GPIO 6-11 are usually used for SPI flash.
GPIO 34-39 can only be set as input mode and do not have software pullup or pulldown functions.

Electronics ABC
A pull-up resistor connects unused input pins to the dc supply voltage, (3.3 Vcc in ESP32) to keep the given input HIGH
A pull-down resistor connects unused input pins to ground, (GND 0V) to keep the given input LOW.
Analog-to-Digital Converter (ADC)
The Esp32 integrates 12-bit ADCs and supports measurements on 18 channels (analog-enabled pins). The Ultra low power (ULP-coprocessor) in the ESP32 is also designed to measure voltages while operating in sleep mode, which allows for low power consumption.
Digital-to-Analog Converter (DAC)
Two 8-bit DAC channels can be used to convert two digital signals to two analog voltage outputs. These dual DACs support the power supply as an input voltage reference and can drive other circuits. Dual channels support independent conversions.

A detailed walkthrough over GPIOs and electronics is out-of-scope in this blog post series since it’s a thema on it’s own and I think a engineer could be the best suited to expand on this properly. There are many instructables and videos about it if you are interested in researching more.

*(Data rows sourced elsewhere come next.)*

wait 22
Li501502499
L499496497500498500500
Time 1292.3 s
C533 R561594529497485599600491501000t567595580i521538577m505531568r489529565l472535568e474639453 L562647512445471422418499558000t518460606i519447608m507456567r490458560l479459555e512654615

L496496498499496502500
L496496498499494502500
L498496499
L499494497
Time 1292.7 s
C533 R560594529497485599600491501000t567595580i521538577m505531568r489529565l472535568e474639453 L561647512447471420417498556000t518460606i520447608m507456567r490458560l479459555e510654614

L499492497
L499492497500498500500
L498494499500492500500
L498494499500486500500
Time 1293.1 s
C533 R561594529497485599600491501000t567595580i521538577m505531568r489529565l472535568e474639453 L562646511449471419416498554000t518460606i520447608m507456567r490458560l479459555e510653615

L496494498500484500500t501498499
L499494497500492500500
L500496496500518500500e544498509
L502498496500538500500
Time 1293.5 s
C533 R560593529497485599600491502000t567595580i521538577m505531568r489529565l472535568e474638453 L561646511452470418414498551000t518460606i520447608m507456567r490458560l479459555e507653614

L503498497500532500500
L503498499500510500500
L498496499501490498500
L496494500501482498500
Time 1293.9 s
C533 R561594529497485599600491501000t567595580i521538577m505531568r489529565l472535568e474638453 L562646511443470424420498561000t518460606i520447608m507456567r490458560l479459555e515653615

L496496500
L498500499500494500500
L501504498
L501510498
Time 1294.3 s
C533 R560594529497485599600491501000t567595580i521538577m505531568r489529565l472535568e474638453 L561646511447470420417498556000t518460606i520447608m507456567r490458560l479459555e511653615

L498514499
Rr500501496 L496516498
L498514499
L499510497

So now back to ESP32 Arduino framework coding, let’s use this GPIO information, to declare one as output and blink a LED.

#include "Arduino.h"
// HINT: Many ESP32 boards have an internal LED on GPIO5
// If it's on another PIN just change it here:
int ledGpio = 5; 

void setup() { 
  Serial.begin(115200);
  Serial.println("Hello blinking LED");
  pinMode(ledGpio, OUTPUT);
} 
void loop() { 
  digitalWrite(ledGpio, HIGH); 
  delay(500); 
  digitalWrite(ledGpio, LOW); 
  delay(200); 
}

As a good reference here is the pinMode entry in Arduino documentation. modes can be:

INPUT
OUTPUT
INPUT_PULLUP

This very short program will just set the GPIO5 in output mode and in the loop just turn it HIGH(1) and send 3.3V to the GPIO or LOW(0). Keep in mind that the ESP32 can draw a max. consumtion of about 10 mA per GPIO so always use a resistance (10K or similar) if you connect your own LED or you may damage the board.
Now seeing that the GPIO state is 1 or 0, we can also write this program in a shorter way, let’s give it a second round:

include "Arduino.h"
int ledGpio = 25;
bool ledState = 0; // New bool variable
void setup() {
  pinMode(ledGpio, OUTPUT);
}
void loop() {
  digitalWrite(ledGpio, ledState);
  ledState = !ledState;
  delay(20);
}

We are just doing one digitalWrite per loop now and right after that just redeclaring the variable using the logical NOT operator. That way it will flip between 0 and 1, turning the LED on and off quite fast since we added just a 20 millis delay. So fast is almost always on!
So now we are in this point we can start with the next topic that is called pulse width modulation or PWM.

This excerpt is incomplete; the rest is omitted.